Curiosity Conversations

Brian Grazer is the producer of A Beautiful Mind, Apollo 13, Splash, Arrested Development, 24, 8 Mile Empire, and J. Edgar, among others.  His films and TV shows have been nominated for forty-three Academy Awards and 149 Emmys.  In 2007, he was named one of Time‘s 100 Most Influential People in the World.

He also has a habit of constantly seeking out “curiosity conversations” and has interviewed the likes of Andy Warhol, Barack Obama, Princess Diana, Michael Jackson, Norman Mailer and many more.  From his book, A Curious Mind:

I started having what I called curiosity conversations.  At first, they were just inside the business.  For a long time, I had a rule for myself:  I had to meet one new person in the entertainment business every day.  But pretty quickly I realized that I could actually reach out and talk to anyone, in any business that I was curious about.  It’s not just showbiz people who are willing to talk about themselves and their work–everyone is.

For thirty-five years, I’ve been tracking down people about whom I was curious and asking if I could sit down with them for an hour.  I’ve had as few as a dozen curiosity conversations in a year, but sometimes I’ve done them as often as once a week.  My goal was always at least one every two weeks.  Once I started doing the curiosity conversations as a practice, my only rule for myself was that the people had to be from outside the world of movies and TV…

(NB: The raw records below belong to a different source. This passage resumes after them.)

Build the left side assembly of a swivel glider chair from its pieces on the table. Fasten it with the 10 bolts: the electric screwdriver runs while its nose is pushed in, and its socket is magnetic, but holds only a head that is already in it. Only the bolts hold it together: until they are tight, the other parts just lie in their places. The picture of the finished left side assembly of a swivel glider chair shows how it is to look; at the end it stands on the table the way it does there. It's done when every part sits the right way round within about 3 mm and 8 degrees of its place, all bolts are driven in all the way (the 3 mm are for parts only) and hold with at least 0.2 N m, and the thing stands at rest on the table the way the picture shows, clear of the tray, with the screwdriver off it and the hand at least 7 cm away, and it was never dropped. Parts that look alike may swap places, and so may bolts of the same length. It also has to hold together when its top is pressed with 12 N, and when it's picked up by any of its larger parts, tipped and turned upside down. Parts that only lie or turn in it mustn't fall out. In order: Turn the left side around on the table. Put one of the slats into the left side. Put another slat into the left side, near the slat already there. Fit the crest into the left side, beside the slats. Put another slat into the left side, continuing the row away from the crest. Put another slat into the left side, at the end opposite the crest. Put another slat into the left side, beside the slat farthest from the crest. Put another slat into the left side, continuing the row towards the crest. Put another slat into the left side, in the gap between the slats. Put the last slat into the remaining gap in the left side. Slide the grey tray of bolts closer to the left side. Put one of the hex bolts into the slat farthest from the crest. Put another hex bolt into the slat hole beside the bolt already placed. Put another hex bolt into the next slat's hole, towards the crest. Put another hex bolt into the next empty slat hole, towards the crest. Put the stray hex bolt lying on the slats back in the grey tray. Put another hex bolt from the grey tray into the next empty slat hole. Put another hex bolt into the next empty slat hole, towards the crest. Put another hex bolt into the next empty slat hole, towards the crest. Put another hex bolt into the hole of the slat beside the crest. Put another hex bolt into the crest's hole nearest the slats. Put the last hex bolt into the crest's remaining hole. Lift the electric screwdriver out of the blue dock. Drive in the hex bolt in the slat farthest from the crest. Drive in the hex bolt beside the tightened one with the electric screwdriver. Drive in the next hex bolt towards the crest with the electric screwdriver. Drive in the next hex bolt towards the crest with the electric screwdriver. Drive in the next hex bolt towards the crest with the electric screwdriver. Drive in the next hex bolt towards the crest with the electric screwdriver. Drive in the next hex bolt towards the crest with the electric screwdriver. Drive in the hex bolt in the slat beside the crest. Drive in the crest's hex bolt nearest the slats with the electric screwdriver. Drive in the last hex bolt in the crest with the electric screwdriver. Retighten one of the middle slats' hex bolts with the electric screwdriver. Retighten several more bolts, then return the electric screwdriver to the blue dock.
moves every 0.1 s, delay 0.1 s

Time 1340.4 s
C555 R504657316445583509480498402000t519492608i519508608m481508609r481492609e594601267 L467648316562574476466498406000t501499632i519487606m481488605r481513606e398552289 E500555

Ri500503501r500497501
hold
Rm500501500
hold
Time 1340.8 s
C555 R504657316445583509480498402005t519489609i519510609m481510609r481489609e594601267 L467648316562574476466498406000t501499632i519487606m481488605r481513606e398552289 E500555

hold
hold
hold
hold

…I have meetings and phone calls and conversations all day long.  For me, every one of those is in fact a curiosity conversation.  I don’t just use curiosity to get to meet famous people, or to find good scripts.  I use curiosity to make sure movies get made—on budget, on time, and with the most powerful storytelling possible.  I’ve discovered that even when you’re in charge, you are often much more effective asking questions than giving orders…

…I use curiosity as a management tool.  I use it to help me be outgoing.  I use curiosity to power my self-confidence.  I use it to avoid getting into a rut, and I use it to manage my own worries…

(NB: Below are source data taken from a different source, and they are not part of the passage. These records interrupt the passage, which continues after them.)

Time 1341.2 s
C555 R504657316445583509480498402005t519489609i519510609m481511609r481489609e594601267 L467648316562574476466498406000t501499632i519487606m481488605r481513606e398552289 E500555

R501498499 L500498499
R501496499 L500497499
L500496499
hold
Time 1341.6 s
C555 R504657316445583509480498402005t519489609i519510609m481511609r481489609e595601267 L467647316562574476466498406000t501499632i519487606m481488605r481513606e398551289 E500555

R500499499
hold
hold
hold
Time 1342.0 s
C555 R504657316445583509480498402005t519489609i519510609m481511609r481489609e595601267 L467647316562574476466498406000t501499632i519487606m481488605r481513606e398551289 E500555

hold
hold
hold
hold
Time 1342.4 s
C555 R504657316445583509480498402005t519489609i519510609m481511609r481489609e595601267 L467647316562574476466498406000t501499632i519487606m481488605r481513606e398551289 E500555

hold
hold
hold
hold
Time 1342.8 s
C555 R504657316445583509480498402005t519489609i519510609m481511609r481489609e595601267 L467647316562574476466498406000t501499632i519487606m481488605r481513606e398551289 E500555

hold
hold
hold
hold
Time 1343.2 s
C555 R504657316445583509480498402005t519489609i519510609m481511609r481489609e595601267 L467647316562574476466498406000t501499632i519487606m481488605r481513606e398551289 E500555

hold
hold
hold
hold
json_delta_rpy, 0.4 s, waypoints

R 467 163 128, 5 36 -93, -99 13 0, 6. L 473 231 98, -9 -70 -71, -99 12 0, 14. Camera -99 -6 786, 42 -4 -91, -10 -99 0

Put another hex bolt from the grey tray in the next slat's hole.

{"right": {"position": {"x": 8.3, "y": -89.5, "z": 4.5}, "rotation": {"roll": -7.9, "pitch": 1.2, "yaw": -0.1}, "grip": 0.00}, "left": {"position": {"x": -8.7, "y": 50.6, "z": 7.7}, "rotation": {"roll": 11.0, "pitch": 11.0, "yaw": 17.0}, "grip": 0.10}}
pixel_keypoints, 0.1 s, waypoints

You’re born curious, and no matter how much battering your curiosity has taken, it’s standing by, ready to be awakened

…Curiosity itself is essential to survival.  But the power of human development comes from being able to share what we learn, and to accumulate it.  And that’s what stories are: shared knowledge

…I want the opportunity to be different.  Where do I get the confidence to be different?  A lot of it comes from curiosity….

…That’s what curiosity has done for me, and what I think it can do for almost anyone.  It can give you the courage to be adventurous and ambitious.

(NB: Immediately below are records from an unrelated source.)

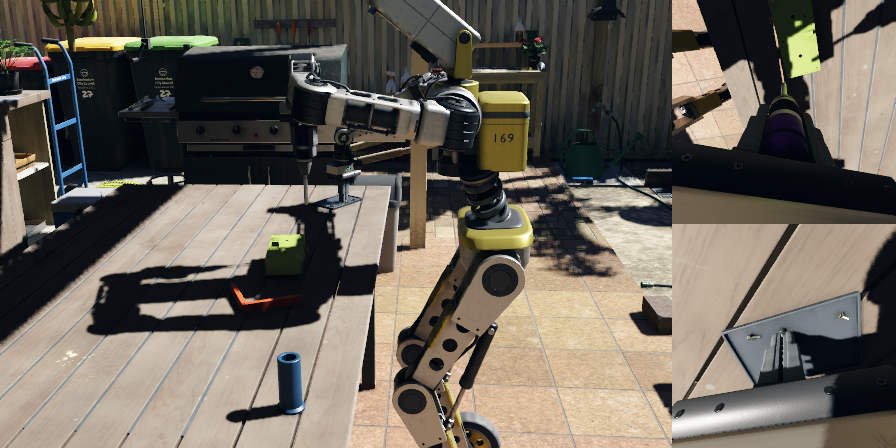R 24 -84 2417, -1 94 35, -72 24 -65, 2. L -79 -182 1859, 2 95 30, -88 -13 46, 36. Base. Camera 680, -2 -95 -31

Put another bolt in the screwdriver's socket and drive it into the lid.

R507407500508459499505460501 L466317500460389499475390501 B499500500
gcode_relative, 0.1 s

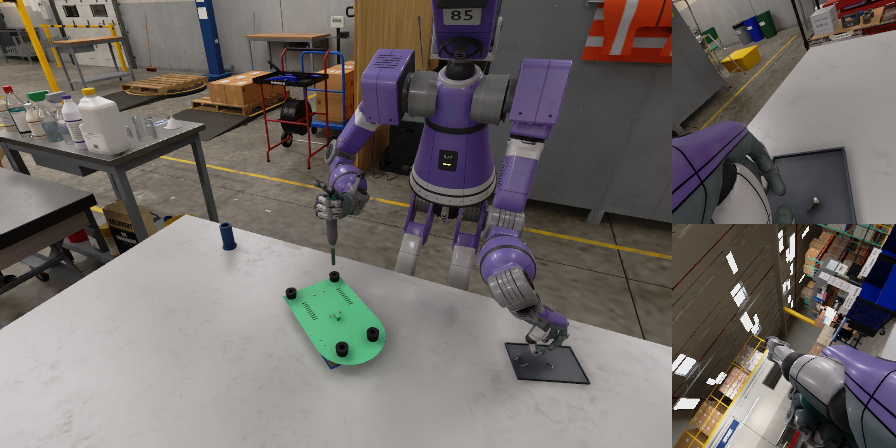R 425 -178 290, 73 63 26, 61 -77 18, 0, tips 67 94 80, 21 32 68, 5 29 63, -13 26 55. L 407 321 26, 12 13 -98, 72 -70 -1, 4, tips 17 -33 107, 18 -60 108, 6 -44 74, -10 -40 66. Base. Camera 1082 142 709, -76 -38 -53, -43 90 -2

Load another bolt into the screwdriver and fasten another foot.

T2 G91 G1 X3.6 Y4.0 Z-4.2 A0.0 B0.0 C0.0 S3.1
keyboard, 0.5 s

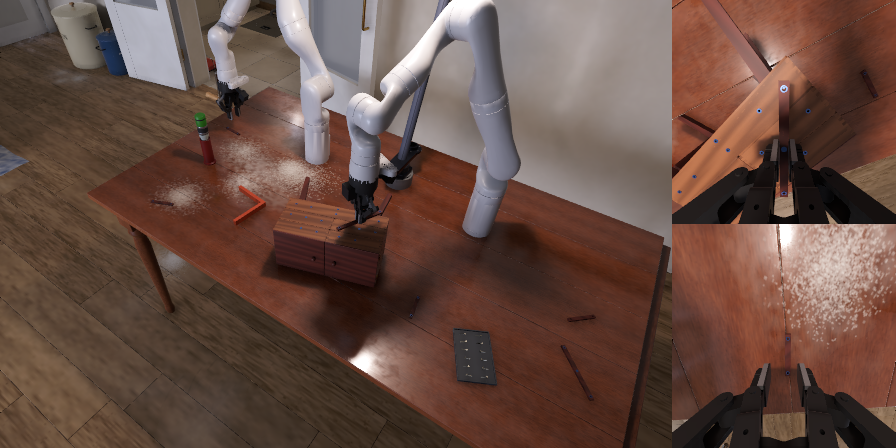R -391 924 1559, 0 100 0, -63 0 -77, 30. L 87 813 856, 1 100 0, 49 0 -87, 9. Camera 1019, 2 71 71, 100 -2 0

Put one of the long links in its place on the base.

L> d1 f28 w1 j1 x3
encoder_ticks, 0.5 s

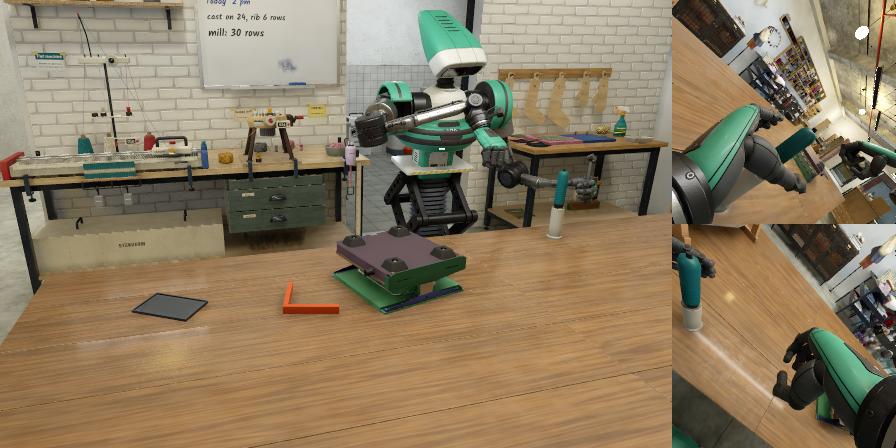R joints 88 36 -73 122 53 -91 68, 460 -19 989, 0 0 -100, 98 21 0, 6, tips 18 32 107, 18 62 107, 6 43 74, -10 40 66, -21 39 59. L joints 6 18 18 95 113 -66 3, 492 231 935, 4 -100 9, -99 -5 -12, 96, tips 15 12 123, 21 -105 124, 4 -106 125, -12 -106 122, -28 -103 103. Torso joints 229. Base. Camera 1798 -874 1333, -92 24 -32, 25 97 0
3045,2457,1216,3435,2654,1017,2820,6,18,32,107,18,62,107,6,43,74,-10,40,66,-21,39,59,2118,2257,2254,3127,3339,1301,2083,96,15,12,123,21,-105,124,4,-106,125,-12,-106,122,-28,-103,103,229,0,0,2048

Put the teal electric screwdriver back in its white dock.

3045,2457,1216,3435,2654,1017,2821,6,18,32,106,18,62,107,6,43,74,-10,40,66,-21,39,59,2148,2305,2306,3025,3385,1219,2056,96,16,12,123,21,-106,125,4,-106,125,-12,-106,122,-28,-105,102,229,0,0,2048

My emphasis added.  I could go on, but hopefully the excepts that I have shared give you a flavor of the role that curiosity conversations have played in defining and shaping Brian Grazer’s life.  I found his book to be fascinating.

And I couldn’t help but think of its implications to our business.  What is the difference between those who succeed in financial services and those who struggle along or fail?  Surely, connections, storytelling ability, confidence, persistence, and wisdom are among the defining characteristics of those who succeed.  And what better way to develop those attributes that to constantly seek out opportunities to learn from people of all walks of life.  Perhaps, you are saying to yourself, “Yea, but if I reach out to someone and ask for an hour of their time to learn from them, they will surely perceive a hidden agenda of simply trying to turn them into a client.”  There is no doubt that this will be a major obstacle.  Brian Grazer’s book was filled with all the opposition he received from people about sitting down with him for an interview.  But, he persisted.  Furthermore, as Grazer points out, people generally like talking about themselves and many people will be flattered by your request.

Financial services is nothing if not a people business.  A more organized and concerted effort to engage in these types of conversations could very well enrich our lives in many ways beyond the monetary.